Das kann nicht anders gelesen werden als eine Mahnung an Angela Merkel. Zumal Röttgen bei der Interpretation des Buchs auch sagt: "Die defensive Beherrschung des Augenblicks genügt nicht." Notwendig sei, die Möglichkeiten der politischen Gestaltung auch zu nutzen. Tue die Politik dies nicht im Sinne eines strategischen Ansatzes, sei sie unfähig. Dann wolle sie nur noch die Macht.

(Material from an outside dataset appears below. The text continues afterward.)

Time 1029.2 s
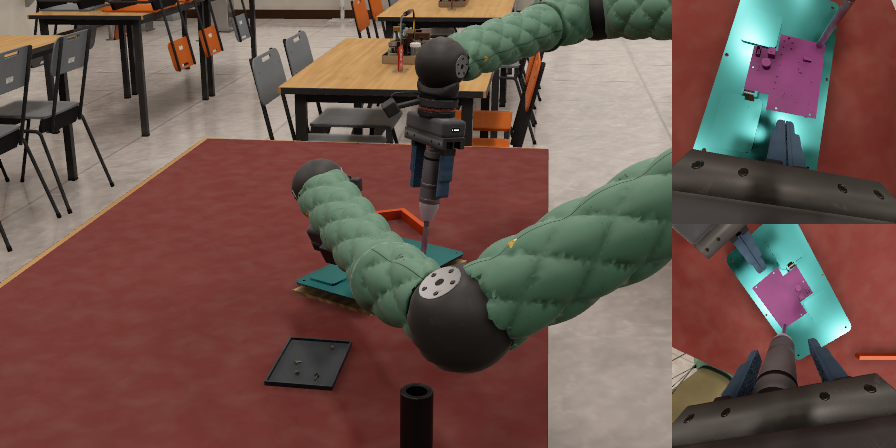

Wie die Kanzlerin? Röttgens Antwort ist eindeutig: "Die Führungslast liegt bei der CDU." Also bei der CDU-Vorsitzenden. Sie müsse führende Kraft in diesem Prozess der Neugestaltung eines globalen Finanzmarkts werden. Von der SPD, die er eine grundsätzlich innerlich zerrissene Partei nennt, sei das nicht zu erwarten. Ebenso wenig von den Grünen, die noch keinen einzigen Beitrag zum Thema Globalisierung geleistet hätten. Und auch nicht von der FDP, die über den engen Horizont einer Steuerreform nicht hinauskomme. "Was ist das Ordnungsraster, um unser Land durch die Krise zu führen?", fragte Röttgen. Das war vor allem eine Frage an die Kanzlerin. Und er beantwortete sie eindeutig: "Nur zu sagen, wir hatten ja Ludwig Erhard, reicht nicht." Auf der CDU ruhe die Last der Bringschuld, den Weg aus der Krise zu zeigen.

Keine Hilfe für Opel

Der Schweiß stand dick auf der Stirne des Buchautors, als er sich konkreten Fragen zu seinem Thema stellen musste. Weshalb seine CDU Milliarden in die Rettung von Banken stecke? "Das muss der Staat tun, um den Markt zu erhalten." Und weshalb dann nicht auch in Opel und seine Arbeitsplätze? "Da geht es nicht um die Erhaltung des Marktes. Es geht um die Erhaltung eines Teilnehmers im Markt. Das ist nicht Aufgabe der Politik. Staatshilfen können nicht unternehmerische Fehler ausbügeln." Staatshilfe in der Form einer finanziellen Überbrückung sei nur denkbar, wenn ein Unternehmen Opfer der Kapitalmarktkrise sei. "Diese Bringschuld hat bisher noch kein Unternehmen erbracht", sagt Röttgen.

Also auch Opel nicht. Volker Kauder nickt zustimmend mit dem Kopf - er würde das Werk des Buchautors wohl eindeutig positiv besprechen.